Bereichernde Unsicherheit

Warum Zweifel, Schuldgefühle und Müdigkeit etwas Besonderes bewirken können.

Ich kann meine Finger kaum noch spüren, als sie sich vor Kälte um den Griff des Kinderwagens klammern. Ich ärgere mich, dass meine dicken Fäustlinge in der Garderobe unserer herrlich warmen Wohnung, in voller Gemütlichkeit herumliegen, während meine Finger hier bald Erfrierungen erleiden müssen. Genau heute schläfst du so gut, während ich schon seit zwei Stunden durch die stürmischen Straßen marschiere, dich behutsam vor mir her schiebend. Heute ist wieder so ein Tag, an dem ich dem Sonnenschein hinterherjage, wie eine Tatort-Kommissarin dem Verbrecher. Nur dass es eben kein Bösewicht ist, dem ich dicht auf den Fersen bin, sondern Sonnenstrahlen die meine Wangen röten und einen so angenehmen, warmen Film auf meiner Haut hinterlassen.  Ich verfolge die Sonne durch die Häuserschluchten, wechsle Straßenseiten und nehme gekonnt Abkürzungen. Das muss lustig aussehen, für jemanden der dieses Schauspiel beobachtet. 
Ich bin müde und der Coffee to Go kommt gerade zur richtigen Zeit. Ich betrachte dein schlafendes Gesicht, so friedlich. So ruhig, als könntest du kein Wässerchen trüben. „Wenn du schläfst, liebe ich dich immer noch ein Stückchen mehr“, denke ich und fühle mich fast ein bisschen ertappt. Darf ich  sowas überhaupt denken? Aber wenn du schläfst, kann ich dich einfach betrachten, bewundern, ohne Ansprüchen genügen zu müssen, ohne Bedürfnisse befriedigen zu wollen, ohne selbstauferlegte Bedingungen gerecht werden zu müssen. In diesen friedlichen, ruhigen Momenten bin ich stolz. Ich bin stolz auf dich, weil du so ein ausgesprochen wunderbares Baby bist und schaffe es, auch mir etwas von dem Stolz zu widmen. Für mich, weil ich mich so bemühe, jeden Tag. Und weil ich es gut mache. Nicht immer und ausschließlich, ja auch nicht 100%ig, aber ich sehe hier weit und breit niemanden mit einer Skala, also erlaube ich mir einfach ein wohlwollendes, gutes Gefühl, dass ausnahmsweise nur mir gebührt. Das fühlt sich richtig gut an. Ein Gefühl, dass ich in letzter Zeit vermisst habe. Es war wohl verreist?! Ab jetzt könnte es jedenfalls wieder regelmäßig vorbeischauen, finde ich. Hat sich in letzter Zeit doch so viel um dich, mein kleines Baby, gedreht.

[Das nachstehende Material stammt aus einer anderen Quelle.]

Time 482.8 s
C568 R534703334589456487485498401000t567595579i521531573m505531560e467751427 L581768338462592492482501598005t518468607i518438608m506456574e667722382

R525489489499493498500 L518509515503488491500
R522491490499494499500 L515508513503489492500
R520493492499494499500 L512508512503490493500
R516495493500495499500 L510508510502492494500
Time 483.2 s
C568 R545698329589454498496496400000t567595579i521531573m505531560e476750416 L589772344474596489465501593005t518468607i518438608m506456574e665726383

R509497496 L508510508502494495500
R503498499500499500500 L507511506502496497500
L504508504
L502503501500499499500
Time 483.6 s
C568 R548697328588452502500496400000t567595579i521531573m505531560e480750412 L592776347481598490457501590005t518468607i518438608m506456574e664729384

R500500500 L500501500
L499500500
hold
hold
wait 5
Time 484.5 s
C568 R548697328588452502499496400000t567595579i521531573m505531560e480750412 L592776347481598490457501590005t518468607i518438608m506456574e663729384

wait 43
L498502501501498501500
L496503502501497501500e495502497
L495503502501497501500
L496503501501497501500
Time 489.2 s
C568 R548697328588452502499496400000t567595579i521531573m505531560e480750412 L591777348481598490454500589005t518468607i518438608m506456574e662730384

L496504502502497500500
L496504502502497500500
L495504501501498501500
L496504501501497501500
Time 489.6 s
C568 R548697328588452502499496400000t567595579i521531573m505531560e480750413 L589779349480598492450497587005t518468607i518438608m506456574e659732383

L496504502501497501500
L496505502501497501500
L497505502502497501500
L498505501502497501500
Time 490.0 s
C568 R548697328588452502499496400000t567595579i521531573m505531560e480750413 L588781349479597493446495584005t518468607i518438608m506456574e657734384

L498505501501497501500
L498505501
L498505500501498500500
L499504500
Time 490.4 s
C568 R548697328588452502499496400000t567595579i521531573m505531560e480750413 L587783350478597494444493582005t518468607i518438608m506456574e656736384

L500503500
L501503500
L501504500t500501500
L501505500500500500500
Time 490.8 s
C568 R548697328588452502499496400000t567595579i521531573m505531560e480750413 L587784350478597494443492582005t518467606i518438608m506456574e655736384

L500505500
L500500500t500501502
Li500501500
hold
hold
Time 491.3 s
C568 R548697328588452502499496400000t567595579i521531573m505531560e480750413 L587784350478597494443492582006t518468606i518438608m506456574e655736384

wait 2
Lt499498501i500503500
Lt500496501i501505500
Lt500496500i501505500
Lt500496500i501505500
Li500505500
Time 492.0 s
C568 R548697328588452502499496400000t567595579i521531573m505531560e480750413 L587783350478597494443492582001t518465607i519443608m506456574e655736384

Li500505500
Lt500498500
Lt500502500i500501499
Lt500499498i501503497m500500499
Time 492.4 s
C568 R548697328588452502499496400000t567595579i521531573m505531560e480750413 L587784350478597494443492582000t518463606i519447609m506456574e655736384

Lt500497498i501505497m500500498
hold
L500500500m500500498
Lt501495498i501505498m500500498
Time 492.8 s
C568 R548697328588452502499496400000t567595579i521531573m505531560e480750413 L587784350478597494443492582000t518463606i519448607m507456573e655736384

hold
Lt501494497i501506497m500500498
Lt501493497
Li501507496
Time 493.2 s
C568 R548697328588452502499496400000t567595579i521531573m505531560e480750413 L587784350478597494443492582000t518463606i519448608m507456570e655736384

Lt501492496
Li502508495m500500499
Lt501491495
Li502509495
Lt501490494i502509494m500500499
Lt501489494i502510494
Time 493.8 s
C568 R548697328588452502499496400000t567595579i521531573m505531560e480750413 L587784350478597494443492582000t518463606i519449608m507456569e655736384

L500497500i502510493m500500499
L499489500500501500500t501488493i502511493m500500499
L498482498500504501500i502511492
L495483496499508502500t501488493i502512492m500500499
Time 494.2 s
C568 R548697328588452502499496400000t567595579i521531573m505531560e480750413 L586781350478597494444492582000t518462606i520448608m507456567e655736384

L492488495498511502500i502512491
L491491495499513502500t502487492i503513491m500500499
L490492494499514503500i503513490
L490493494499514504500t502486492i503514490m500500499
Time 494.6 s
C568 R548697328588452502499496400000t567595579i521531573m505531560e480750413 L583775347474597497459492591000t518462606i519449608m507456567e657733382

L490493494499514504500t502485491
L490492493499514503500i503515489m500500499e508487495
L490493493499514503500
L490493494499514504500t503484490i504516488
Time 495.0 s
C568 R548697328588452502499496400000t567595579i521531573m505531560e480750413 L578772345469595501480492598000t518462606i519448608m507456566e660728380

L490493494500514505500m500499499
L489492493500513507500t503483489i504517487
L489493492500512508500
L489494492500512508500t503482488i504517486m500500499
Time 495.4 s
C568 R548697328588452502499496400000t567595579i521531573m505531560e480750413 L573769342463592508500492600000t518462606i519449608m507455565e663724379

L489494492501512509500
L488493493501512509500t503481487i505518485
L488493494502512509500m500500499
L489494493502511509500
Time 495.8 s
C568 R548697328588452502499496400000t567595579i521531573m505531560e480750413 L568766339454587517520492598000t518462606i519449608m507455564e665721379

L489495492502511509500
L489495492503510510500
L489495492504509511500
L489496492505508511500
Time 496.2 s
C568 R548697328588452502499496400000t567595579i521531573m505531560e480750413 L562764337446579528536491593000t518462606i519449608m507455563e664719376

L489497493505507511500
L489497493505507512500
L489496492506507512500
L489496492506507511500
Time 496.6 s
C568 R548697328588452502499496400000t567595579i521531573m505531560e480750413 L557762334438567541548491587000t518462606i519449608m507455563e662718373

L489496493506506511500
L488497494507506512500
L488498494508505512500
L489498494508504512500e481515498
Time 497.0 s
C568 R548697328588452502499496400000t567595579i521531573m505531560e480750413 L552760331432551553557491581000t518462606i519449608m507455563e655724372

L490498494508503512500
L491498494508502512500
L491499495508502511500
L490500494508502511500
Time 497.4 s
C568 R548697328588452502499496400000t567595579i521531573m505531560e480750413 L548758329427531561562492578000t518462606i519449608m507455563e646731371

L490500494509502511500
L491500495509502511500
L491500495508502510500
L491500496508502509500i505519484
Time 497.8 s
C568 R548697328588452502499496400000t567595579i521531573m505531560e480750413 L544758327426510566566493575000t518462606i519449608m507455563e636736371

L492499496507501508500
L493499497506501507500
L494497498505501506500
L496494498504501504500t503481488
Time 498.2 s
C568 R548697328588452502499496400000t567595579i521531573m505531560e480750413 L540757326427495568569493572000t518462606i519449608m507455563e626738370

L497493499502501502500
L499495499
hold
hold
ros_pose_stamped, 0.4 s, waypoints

Bevor du auf der Welt warst und unser Leben danach eine 180 Grad Wende vollzogen hat, hätte ich mich wohl als selbstbewusst, eigenständig, mutig, stark und lebensfroh beschrieben. Nun, nachdem mein Kompetenzradius ums Mamasein ergänzt wurde, würde ich erstaunlicherweise dasselbe sagen, aber dann doch andere Worte dafür wählen: unsicher, einsam, besorgt, überfordert und müde. Was nicht bedeutet dass ich plötzlich eine schwächere Version meiner Selbst geworden bin, eher eine Erweiterte. Emotionaler, umsichtiger, verantwortungsbewusster und verletzlicher, was ganz klar ist, denn je mehr man hat, das unersetzlich für einen ist, umso verletzlicher wird man. Ist das schlimm? Ich finde es menschlich.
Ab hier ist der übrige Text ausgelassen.